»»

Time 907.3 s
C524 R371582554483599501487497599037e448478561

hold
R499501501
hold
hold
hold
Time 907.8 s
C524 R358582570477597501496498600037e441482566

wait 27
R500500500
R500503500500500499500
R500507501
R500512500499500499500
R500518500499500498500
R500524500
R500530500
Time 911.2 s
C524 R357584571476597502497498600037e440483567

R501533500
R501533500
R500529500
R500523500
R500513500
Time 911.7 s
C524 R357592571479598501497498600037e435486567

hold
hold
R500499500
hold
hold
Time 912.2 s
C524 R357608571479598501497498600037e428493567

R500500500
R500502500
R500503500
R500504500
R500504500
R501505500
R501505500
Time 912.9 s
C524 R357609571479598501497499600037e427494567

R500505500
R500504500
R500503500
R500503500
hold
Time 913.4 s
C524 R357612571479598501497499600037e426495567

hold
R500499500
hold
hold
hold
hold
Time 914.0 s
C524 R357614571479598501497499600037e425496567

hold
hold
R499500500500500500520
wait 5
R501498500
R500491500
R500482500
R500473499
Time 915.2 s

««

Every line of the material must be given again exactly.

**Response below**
Time 907.3 s
C524 R371582554483599501487497599037e448478561

hold
R499501501
hold
hold
hold
Time 907.8 s
C524 R358582570477597501496498600037e441482566

wait 27
R500500500
R500503500500500499500
R500507501
R500512500499500499500
R500518500499500498500
R500524500
R500530500
Time 911.2 s
C524 R357584571476597502497498600037e440483567

R501533500
R501533500
R500529500
R500523500
R500513500
Time 911.7 s
C524 R357592571479598501497498600037e435486567

hold
hold
R500499500
hold
hold
Time 912.2 s
C524 R357608571479598501497498600037e428493567

R500500500
R500502500
R500503500
R500504500
R500504500
R501505500
R501505500
Time 912.9 s
C524 R357609571479598501497499600037e427494567

R500505500
R500504500
R500503500
R500503500
hold
Time 913.4 s
C524 R357612571479598501497499600037e426495567

hold
R500499500
hold
hold
hold
hold
Time 914.0 s
C524 R357614571479598501497499600037e425496567

hold
hold
R499500500500500500520
wait 5
R501498500
R500491500
R500482500
R500473499
Time 915.2 s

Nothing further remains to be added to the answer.